MILLENNIAL BEER DRINKERS

As brewers and distributors, we all seek to appeal to the millennials, who make up about 25 percent of the total U.S. population and the entirety of the coveted 21-35 year-old beer drinkers segment.

Millennials, also known as Generation Y, include those who were born in the 1980s through the early 2000s. They have spent their entire lives with access to the Internet and a smartphone in their pocket, and they have developed a new set of criteria to determine products they support.

Traditional advertising is often viewed as spin and inauthentic by millennials, so brands are hard at work finding new ways to speak to these consumers. Here are six facts your craft beer business should know about connecting with millennials.

1. Millennials define craft as small, independent, high quality and local.

  • Top three terms associated with “craft”: “small independent company”; “small batch production”; and “handcrafted.”3
  • Reasons for drinking more craft: better quality, more variety, consistent availability on-premise, more flavor options and more seasonal offerings; on draught, price and complements food are other key criteria.3
  • “Locally made” continues to gain importance to craft beer millennials.3

6 Things You Need to Know about Millennials and Craft Beer

2. Millennials connect digitally with friends and companies.

  • Millennials increasingly turn to their social media network to guide purchasing decisions: 34 percent of consumers respond positively to “When a brand uses social media, I like that brand more.”2
  • Recommendations from family and friends are the number one deciding factor when making purchasing decision (social media, word of mouth).2
  • 62 percent of millennials say that if a brand engages with them on social networks, they are more likely to become a loyal customer.2
  • They want to co-create products with companies; 42 percent are interested in helping companies develop future products and services.2

3. Millennials seek strong value, not always lower cost.
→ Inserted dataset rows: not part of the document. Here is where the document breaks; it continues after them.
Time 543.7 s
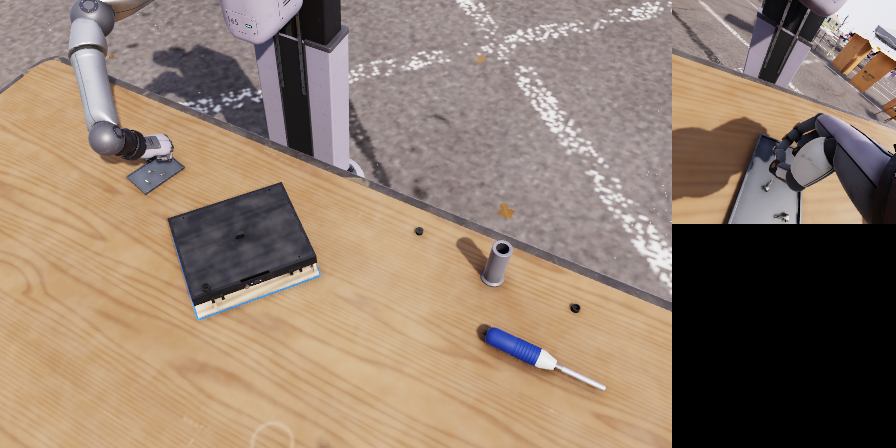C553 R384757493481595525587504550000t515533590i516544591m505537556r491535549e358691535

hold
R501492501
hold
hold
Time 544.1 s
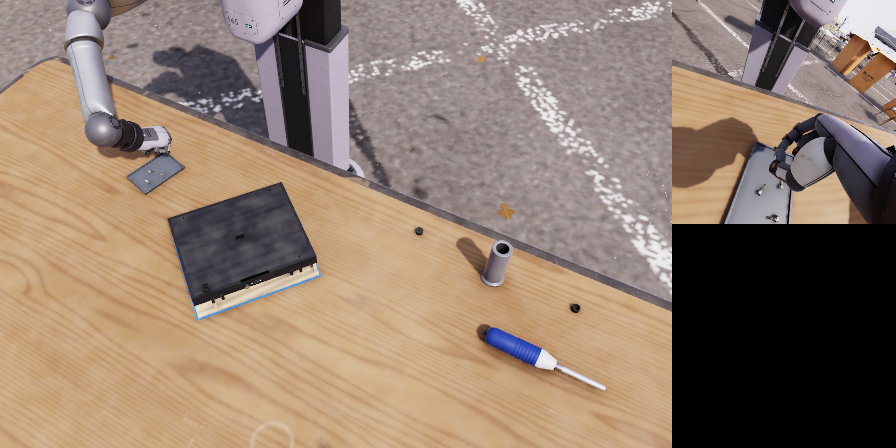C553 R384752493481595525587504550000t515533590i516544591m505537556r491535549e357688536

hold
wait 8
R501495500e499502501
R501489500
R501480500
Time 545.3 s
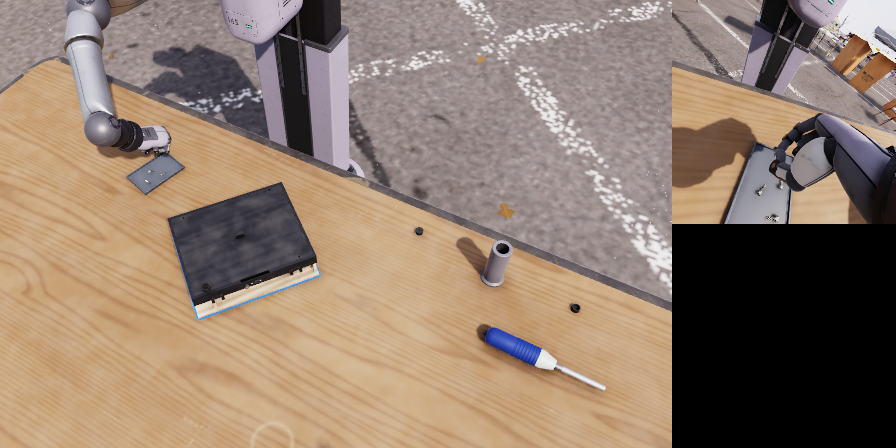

  • Millennials have less disposable income due to lower employment, reduced income and increased student loan debt.3
  • Flavor (99 percent) and freshness (94 percent) are the top two factors when choosing a craft beer to purchase.4
  • Craft beer is viewed as an affordable luxury.3

4. Millennials value experiences over physical products.

  • Many are delaying commitments such as house purchase, marriage, kids until later in life.2
  • Instead of recognizing a brand by a name or a logo, millennials find true value in the experiences they co-create with the brand.3
  • 61 percent of females 21-34 drink craft beer with food more now that a couple years ago.3
  • Millennials love brands that support their local communities and would rather purchase from them than competitors: 75 percent said it’s important a company gives back to society instead of just making a profit.2

5. Millennials live an active, healthy and balanced lifestyle.

  • 61 percent of weekly craft drinkers say they always or often drink craft beer with food.
  • Active lifestyle: Health is becoming more important (i.e., eating right, exercising, not falling sick, maintaining healthy weight).5

6. Millennials are adventurous.

  • More than 69 percent of millennials consider themselves adventurous. They are loyal to brands that provide experiences they cannot get in their everyday lives.3
  • Millennial males purchase a craft brand that they have never heard of or seen advertised 47 percent of the time.3
  • Among weekly craft drinkers, millennials try 5.1 different brands per month. 15 percent try 10 plus brands per month. Brewers need to offer a broad variety of beers to keep the consumer within your portfolio.3

 

The most successful distributors in the years ahead will be the ones who focus their efforts on partnering with craft brewers who are high quality, strong in their home markets, innovative and unique, engaging socially/digitally with consumers on daily basis and, perhaps most importantly, authentic.

As this great industry continues to grow, distributors and brewers should continue pushing each other to get better—not just bigger—so we can continue providing the best beers in the world to thirsty drinkers throughout the U.